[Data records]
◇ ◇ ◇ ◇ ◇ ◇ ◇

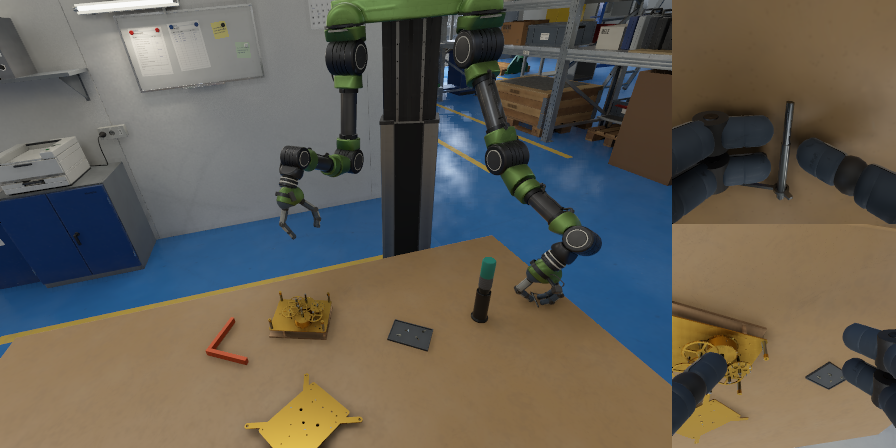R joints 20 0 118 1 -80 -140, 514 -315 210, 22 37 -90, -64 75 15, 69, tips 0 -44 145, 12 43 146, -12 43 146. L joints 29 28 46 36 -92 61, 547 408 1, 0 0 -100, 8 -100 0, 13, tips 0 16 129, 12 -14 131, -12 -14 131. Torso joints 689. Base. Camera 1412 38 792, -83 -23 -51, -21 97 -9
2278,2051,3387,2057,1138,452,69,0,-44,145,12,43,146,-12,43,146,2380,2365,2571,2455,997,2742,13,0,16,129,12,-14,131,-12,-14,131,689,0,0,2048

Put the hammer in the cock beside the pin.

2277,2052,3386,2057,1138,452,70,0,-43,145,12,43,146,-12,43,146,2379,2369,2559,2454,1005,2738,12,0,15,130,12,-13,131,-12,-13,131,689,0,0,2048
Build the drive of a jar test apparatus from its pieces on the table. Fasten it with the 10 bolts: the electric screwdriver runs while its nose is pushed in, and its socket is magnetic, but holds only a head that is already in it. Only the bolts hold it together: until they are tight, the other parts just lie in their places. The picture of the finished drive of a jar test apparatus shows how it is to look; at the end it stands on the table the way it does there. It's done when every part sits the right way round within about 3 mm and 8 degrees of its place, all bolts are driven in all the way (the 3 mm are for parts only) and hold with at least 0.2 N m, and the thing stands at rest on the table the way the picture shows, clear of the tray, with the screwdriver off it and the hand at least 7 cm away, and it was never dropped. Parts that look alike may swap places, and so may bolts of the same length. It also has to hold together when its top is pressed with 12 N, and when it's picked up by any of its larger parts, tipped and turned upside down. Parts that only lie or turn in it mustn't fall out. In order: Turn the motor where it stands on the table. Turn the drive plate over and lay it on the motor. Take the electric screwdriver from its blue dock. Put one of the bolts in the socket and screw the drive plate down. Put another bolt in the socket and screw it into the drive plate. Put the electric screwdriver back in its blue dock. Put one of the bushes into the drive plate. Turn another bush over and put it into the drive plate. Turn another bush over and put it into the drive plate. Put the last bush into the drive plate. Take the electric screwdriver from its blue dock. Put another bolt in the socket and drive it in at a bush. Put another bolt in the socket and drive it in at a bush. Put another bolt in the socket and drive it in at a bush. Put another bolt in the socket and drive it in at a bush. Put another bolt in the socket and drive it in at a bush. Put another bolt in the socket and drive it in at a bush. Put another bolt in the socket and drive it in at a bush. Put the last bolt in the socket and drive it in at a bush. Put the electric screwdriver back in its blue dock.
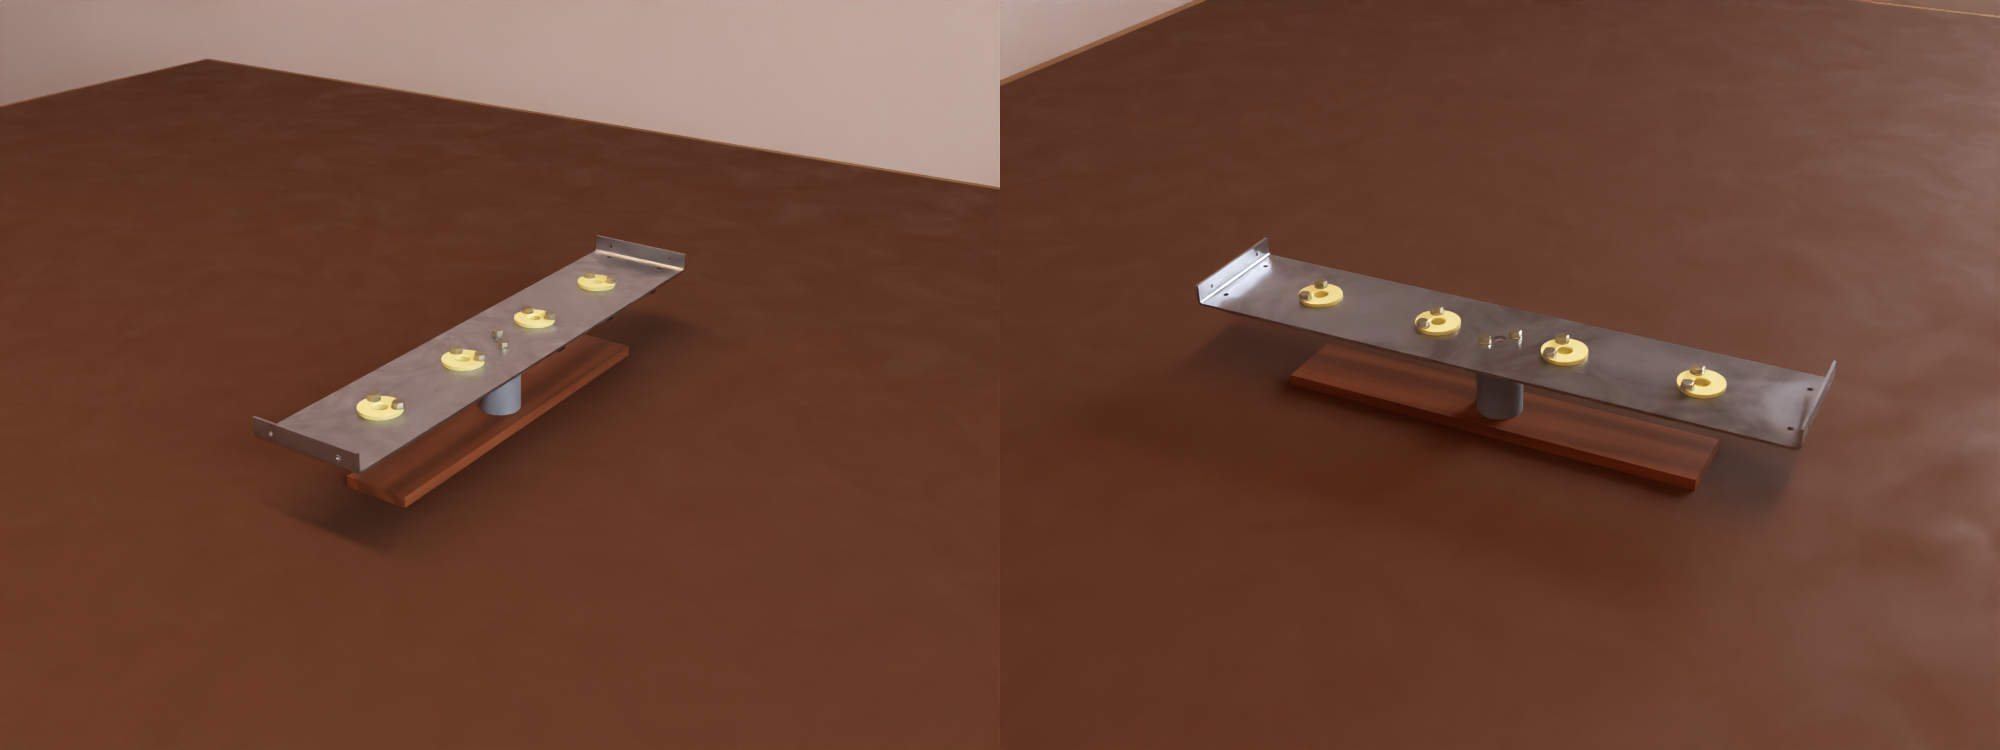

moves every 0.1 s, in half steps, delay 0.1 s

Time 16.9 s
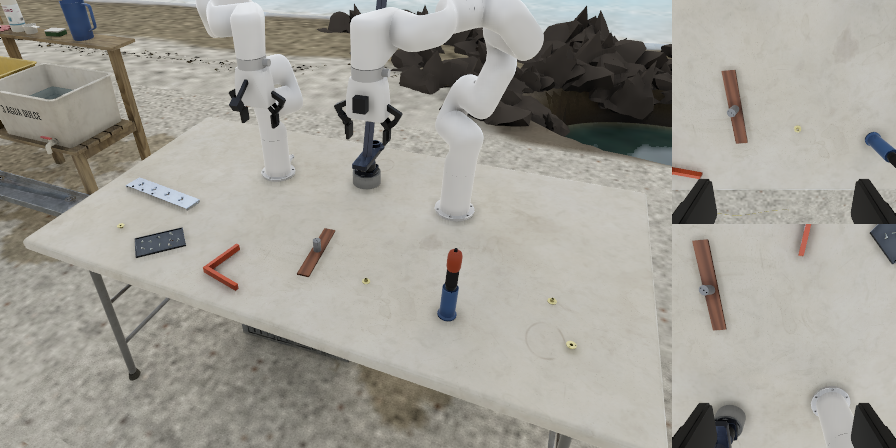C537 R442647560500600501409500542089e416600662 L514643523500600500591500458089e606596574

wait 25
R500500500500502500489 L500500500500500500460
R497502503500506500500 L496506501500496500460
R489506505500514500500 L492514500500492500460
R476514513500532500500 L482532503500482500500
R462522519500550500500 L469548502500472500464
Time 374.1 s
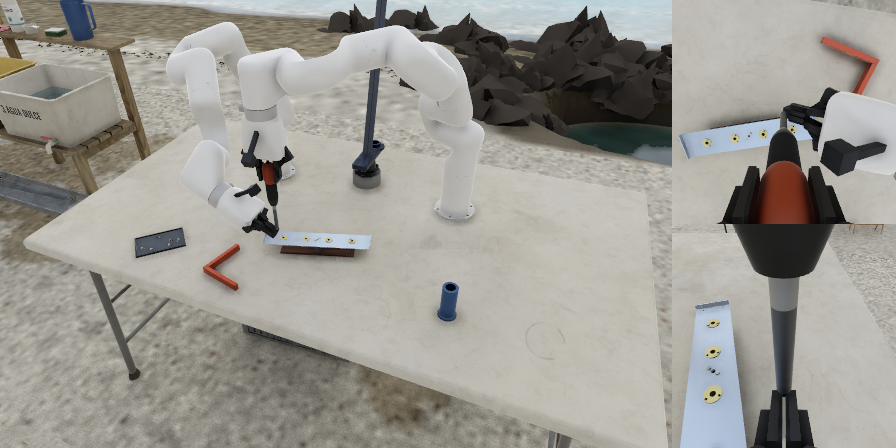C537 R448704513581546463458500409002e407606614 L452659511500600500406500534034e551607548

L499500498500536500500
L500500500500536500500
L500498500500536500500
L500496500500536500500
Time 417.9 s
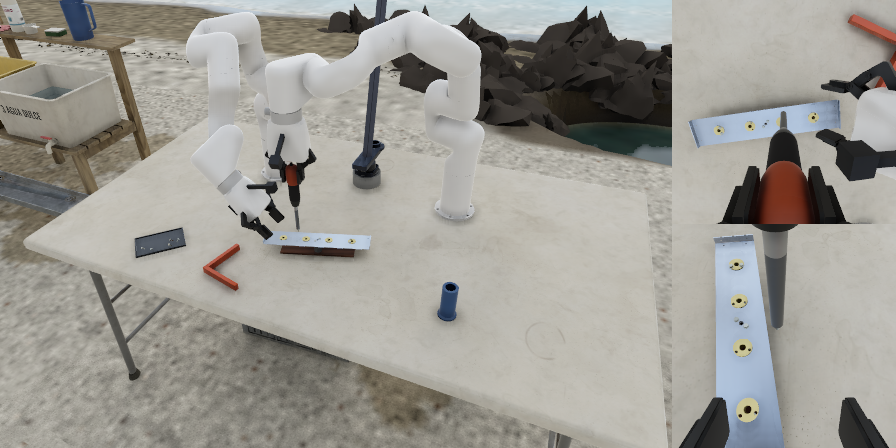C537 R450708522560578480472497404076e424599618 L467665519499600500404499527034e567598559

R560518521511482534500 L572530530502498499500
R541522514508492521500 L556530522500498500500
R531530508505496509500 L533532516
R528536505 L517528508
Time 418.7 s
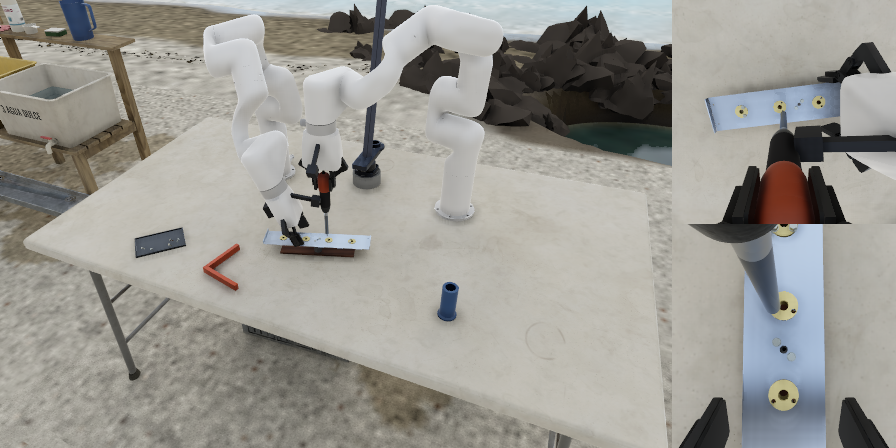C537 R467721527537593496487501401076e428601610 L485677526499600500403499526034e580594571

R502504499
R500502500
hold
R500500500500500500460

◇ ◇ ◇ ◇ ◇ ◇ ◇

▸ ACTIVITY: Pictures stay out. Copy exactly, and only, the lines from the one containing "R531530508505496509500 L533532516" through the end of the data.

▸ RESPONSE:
R531530508505496509500 L533532516
R528536505 L517528508
Time 418.7 s
C537 R467721527537593496487501401076e428601610 L485677526499600500403499526034e580594571

R502504499
R500502500
hold
R500500500500500500460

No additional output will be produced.